Heterogeneity among WWW Sources

There are three main kinds of differences.

(a) Retrieval interface differences
Most retrieval interfaces use either keyword retrieval, which retrieves the information related to the keyword set as CGI parameters, or category retrieval, which traces categorized and hyper-linked information. Two search engines to the same content, may use different names, numbers, and other specifiable CGI parameters. For example, specifiable parameters such as “maker”, “model”, “price”, of sources holding car information may be just a single parameter, multiple parameters and combinations, or more complex retrieval conditions.

(b) Naming heterogeneity
Often item meaning is not easily understood from the name. Information sources are usually developed individually. A name in one system does not have the same meaning in another system. Also the same name can have different meanings. It is necessary to consider item name in the query, item name allowed by each source, and returned item name. For example, in a car information search page that enables users to specify “maker”, various input parameters, i.e. item such as “make”, “car_maker” exist.

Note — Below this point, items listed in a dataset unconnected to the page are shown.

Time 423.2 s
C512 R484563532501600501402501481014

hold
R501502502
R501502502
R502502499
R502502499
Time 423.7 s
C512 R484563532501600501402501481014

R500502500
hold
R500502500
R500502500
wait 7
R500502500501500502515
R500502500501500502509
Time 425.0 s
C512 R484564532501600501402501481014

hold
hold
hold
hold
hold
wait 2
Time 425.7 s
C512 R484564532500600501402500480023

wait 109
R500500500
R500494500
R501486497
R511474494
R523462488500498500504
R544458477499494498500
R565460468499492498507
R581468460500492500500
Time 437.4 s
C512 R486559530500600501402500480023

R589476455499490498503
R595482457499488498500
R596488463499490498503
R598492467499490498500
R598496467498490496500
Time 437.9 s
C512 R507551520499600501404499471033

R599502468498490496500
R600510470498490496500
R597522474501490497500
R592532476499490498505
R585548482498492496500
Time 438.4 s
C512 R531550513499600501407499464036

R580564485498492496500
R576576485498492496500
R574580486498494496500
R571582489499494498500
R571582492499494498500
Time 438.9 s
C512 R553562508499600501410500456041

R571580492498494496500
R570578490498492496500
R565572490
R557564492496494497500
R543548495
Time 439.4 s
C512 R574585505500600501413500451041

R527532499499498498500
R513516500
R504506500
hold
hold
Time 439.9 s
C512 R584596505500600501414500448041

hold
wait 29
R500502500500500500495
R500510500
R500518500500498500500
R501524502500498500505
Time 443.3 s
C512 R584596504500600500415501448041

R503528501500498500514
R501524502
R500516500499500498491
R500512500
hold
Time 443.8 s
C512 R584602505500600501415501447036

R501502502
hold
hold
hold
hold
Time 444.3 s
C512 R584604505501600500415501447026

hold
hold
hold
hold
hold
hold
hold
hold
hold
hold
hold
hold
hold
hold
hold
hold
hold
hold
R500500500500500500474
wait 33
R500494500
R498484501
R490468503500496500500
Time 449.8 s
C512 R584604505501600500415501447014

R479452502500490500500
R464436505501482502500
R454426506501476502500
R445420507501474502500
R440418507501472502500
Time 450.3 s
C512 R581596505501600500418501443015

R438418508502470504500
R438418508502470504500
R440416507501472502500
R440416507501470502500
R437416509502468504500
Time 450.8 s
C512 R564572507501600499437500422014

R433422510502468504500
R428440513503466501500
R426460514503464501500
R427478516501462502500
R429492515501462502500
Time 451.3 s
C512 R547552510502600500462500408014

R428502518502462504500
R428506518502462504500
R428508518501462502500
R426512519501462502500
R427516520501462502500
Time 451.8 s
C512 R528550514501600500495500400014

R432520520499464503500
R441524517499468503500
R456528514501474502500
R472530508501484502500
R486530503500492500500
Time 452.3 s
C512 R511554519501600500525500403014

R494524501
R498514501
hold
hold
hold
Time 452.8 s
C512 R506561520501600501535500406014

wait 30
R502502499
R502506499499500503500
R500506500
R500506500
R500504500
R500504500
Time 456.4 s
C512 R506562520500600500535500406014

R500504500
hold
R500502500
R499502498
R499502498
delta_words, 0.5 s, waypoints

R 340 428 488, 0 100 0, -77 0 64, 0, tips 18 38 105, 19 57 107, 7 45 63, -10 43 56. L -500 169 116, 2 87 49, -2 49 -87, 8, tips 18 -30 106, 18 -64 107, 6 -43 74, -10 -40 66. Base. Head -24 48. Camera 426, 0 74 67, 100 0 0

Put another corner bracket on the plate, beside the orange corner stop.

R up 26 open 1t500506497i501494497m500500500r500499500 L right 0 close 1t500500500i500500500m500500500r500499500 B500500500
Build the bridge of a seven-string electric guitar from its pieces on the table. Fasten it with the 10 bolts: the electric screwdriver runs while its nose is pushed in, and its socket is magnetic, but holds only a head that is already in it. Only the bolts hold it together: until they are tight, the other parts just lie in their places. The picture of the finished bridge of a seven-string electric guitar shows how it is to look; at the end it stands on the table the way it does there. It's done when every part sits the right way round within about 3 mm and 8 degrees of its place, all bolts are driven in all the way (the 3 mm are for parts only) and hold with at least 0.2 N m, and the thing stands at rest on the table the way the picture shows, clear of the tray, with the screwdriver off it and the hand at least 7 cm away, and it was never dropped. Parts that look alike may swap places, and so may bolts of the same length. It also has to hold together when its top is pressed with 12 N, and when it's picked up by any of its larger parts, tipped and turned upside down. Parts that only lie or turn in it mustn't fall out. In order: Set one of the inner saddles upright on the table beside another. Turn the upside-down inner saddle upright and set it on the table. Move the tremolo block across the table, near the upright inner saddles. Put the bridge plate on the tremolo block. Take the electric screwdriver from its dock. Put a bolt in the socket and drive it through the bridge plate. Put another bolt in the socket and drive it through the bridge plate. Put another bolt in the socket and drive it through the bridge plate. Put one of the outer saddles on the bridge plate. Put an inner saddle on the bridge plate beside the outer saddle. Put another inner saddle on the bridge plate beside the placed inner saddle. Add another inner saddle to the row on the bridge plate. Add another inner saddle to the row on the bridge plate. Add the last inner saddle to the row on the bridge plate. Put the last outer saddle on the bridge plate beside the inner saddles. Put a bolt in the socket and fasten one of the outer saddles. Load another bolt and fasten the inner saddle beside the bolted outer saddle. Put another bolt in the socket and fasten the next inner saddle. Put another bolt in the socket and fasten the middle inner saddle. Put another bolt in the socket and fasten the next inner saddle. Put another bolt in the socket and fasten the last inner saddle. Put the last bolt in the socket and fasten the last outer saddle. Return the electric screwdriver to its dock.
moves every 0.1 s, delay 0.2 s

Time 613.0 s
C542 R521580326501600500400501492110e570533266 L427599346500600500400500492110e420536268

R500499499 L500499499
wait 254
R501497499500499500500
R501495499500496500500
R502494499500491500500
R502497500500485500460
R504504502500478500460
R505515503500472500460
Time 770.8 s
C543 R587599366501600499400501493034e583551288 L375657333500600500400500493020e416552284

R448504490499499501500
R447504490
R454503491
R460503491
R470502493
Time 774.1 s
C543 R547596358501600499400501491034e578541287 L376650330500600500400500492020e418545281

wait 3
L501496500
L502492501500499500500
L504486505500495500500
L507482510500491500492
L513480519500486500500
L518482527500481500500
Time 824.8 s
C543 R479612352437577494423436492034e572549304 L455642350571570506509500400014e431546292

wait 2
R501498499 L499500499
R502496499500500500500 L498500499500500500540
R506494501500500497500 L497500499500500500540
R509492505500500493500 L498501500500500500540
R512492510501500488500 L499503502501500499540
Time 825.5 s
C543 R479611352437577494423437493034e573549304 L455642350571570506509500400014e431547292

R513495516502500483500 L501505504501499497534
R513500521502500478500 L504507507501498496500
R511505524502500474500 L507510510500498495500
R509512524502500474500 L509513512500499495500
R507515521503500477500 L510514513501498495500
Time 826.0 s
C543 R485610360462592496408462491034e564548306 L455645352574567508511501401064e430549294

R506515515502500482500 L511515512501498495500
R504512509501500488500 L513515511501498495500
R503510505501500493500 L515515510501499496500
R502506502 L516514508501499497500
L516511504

(c) Representation heterogeneity
There are differences also in the value formats actually shown. This is possible because various expression methods can exist for one object. We expect there are some differences in the units used, the presence of encoding, the describing rule, etc. Moreover, the hyperlink to the data substance can be considered to be a form of data. For example, the various forms of "10,000 yen", "￥10,000", and "$83.30 ", may be used to show the amount of money.

Information Resource Management

The IRD consists of three dictionaries. Fill-form interface differences are resolved by the schema dictionary. Naming heterogeneity is solved by the term dictionary, and representation heterogeneity is resolved by employing the domain dictionary.

D-1) Schema dictionary
The specifiable CGI parameters and extractable data items are centrally managed as schema information in the schema dictionary. Concretely, it manages source names, access information, extractable data item names that correspond to item names in the templates and data types, necessary conditions to specify web source retrieval conditions, and specified capability in retrieval item/condition in web source. Access information includes URLs, CGI parameter names, proxy host name, proxy port number, and the template file name. The specifiable CGI parameters and the data items that can be retrieved from the HTML documents are individually managed as data items.
This dictionary is used to identify the candidate web sources. The differences in the retrieval-form interface are resolved by managing the information structure of each data item. Using the capability specified in the retrieval item/conditions of the source, this system judges whether the retrieval condition is to be processed on the web source side or on the system side. Moreover, relationships between items are also managed in this dictionary. Responding to the user query may require joining the results from multiple web sources; this is realized by using the relationship information.

D-2) Term dictionary
In order to make it easier for the user to retrieve information, we define three kinds of name. We think that there are three levels in the information retrieval system: the information source, the administrator, and the user. Each level uses a different kind of name.
The information sources use “definition name”; item. The “definition name” is only used when accessing the information sources.
The second level is “column name”; universal relation attributes are constructed by the administrator using “column name”. It is linked to “definition name”.
The third level is “retrieval name”; the user uses this when specifying the information to be retrieved.
To resolve naming heterogeneity, synonyms of retrieval name are managed in this dictionary.

D-3) Domain dictionary
To resolve representation heterogeneity, we introduce a domain to specify a representation of data. The domain in a web source is a “local domain”; the domain used by a user is a “user domain”; a group in the domain having the same content is a “domain group”; and the domain used as a standard in the domain group is a “global domain”. Only if a pair of domains belong to the same domain group, one domain value is converted to another domain value by interposition of global domain. The domain dictionary manages domain group, domain, global domain, user domain, and a domain conversion function.
Representation heterogeneity is resolved by centrally managing the representation of the data item in queries and the data item in the web sources. The user can create a query without considering the representation of the data.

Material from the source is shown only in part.